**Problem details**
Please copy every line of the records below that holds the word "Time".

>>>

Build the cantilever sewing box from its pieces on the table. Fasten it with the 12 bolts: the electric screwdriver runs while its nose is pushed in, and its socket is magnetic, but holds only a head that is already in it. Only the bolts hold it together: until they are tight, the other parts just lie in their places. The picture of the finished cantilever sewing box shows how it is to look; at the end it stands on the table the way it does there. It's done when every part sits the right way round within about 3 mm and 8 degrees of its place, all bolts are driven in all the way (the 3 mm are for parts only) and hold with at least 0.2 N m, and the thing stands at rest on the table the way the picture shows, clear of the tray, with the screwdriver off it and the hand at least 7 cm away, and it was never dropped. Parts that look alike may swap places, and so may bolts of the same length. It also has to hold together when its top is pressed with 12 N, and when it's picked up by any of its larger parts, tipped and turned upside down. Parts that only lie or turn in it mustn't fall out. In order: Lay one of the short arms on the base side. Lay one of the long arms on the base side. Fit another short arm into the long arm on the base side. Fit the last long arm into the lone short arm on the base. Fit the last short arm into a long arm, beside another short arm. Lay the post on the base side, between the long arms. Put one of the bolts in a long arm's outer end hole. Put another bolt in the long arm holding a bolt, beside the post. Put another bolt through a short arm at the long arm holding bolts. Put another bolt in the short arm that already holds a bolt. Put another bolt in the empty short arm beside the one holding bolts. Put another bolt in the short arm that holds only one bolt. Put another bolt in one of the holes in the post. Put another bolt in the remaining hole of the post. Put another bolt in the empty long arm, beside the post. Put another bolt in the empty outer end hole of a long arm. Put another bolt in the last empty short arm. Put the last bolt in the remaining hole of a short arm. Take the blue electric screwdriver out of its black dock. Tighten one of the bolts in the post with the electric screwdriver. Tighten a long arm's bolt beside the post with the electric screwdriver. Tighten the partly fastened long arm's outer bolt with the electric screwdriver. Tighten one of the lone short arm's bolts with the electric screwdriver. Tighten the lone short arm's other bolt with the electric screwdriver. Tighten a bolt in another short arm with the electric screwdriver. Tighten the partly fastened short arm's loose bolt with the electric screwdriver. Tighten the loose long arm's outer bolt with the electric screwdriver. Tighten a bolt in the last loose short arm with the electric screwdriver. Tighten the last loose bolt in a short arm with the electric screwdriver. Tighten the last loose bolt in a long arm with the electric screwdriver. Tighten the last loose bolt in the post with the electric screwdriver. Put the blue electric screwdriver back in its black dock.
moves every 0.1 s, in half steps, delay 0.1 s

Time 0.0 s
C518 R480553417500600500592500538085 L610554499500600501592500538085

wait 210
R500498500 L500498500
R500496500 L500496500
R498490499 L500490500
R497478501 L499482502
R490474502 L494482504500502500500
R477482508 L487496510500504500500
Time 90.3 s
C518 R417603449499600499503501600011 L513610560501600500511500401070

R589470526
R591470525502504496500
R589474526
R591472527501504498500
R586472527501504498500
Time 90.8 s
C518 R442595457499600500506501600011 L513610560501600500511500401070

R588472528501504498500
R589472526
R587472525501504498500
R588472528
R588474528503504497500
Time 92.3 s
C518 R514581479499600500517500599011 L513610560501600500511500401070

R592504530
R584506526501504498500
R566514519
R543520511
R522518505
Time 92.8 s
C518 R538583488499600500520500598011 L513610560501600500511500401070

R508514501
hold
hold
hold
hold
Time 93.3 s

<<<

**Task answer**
Time 0.0 s
Time 90.3 s
Time 90.8 s
Time 92.3 s
Time 92.8 s
Time 93.3 s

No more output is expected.